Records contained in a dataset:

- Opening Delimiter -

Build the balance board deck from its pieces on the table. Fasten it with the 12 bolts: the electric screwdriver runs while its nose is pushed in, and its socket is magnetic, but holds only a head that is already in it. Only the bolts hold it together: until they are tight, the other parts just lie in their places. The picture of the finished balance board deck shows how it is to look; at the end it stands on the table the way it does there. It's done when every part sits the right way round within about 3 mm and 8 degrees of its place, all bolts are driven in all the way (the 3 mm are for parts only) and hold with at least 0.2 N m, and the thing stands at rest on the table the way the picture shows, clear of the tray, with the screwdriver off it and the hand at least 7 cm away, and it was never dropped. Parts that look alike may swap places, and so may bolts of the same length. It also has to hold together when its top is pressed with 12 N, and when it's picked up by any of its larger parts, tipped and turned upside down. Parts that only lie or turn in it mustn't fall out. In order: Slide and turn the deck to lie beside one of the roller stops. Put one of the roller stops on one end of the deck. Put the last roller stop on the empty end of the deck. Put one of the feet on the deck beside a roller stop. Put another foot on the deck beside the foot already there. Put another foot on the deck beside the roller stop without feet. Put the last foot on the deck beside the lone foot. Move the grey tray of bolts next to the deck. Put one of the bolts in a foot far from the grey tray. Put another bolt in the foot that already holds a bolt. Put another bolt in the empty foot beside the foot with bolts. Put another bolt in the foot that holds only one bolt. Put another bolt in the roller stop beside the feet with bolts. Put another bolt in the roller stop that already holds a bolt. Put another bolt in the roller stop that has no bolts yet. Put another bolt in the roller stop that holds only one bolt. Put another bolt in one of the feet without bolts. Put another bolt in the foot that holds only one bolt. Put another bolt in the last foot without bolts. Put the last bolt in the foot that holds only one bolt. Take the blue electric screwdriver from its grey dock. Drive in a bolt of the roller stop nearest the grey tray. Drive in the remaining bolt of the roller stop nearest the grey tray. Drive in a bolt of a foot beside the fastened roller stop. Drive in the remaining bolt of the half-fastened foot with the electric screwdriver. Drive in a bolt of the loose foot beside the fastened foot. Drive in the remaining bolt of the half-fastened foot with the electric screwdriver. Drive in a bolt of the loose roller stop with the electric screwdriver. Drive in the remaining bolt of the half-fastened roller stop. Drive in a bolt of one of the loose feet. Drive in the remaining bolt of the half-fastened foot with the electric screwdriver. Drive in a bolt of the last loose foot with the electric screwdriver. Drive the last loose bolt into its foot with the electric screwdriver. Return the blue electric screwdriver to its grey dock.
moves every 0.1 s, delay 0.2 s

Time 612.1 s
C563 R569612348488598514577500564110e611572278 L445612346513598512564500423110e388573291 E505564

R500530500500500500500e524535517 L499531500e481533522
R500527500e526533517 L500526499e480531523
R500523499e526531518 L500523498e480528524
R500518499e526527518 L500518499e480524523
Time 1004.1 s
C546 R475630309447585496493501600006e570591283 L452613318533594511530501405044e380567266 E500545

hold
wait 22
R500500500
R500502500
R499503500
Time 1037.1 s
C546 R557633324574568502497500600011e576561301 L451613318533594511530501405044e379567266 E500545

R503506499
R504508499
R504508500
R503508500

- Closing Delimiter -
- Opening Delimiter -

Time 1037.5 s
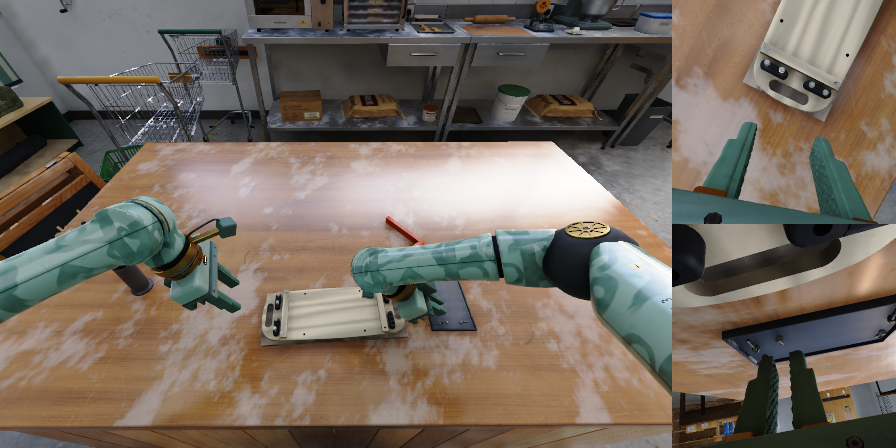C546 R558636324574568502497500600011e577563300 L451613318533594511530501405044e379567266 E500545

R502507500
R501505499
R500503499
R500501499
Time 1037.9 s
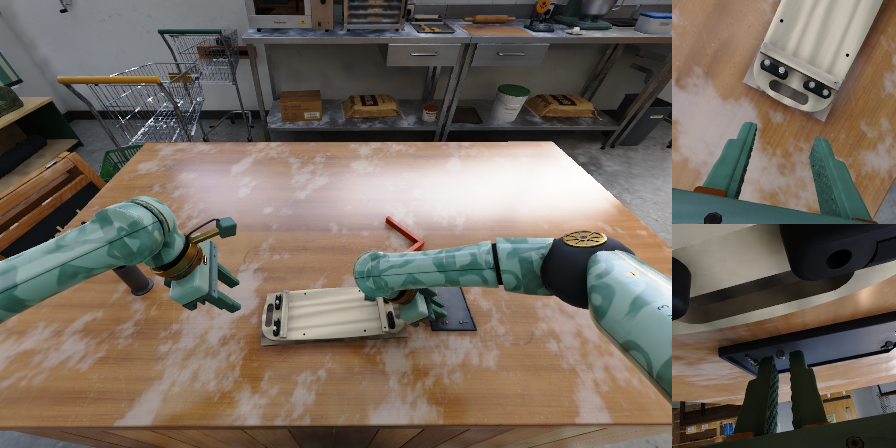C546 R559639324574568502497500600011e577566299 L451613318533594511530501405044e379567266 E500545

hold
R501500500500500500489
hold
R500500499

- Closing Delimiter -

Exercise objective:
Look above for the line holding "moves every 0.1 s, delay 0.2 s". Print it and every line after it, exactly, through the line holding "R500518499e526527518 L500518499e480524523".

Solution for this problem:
moves every 0.1 s, delay 0.2 s

Time 612.1 s
C563 R569612348488598514577500564110e611572278 L445612346513598512564500423110e388573291 E505564

R500530500500500500500e524535517 L499531500e481533522
R500527500e526533517 L500526499e480531523
R500523499e526531518 L500523498e480528524
R500518499e526527518 L500518499e480524523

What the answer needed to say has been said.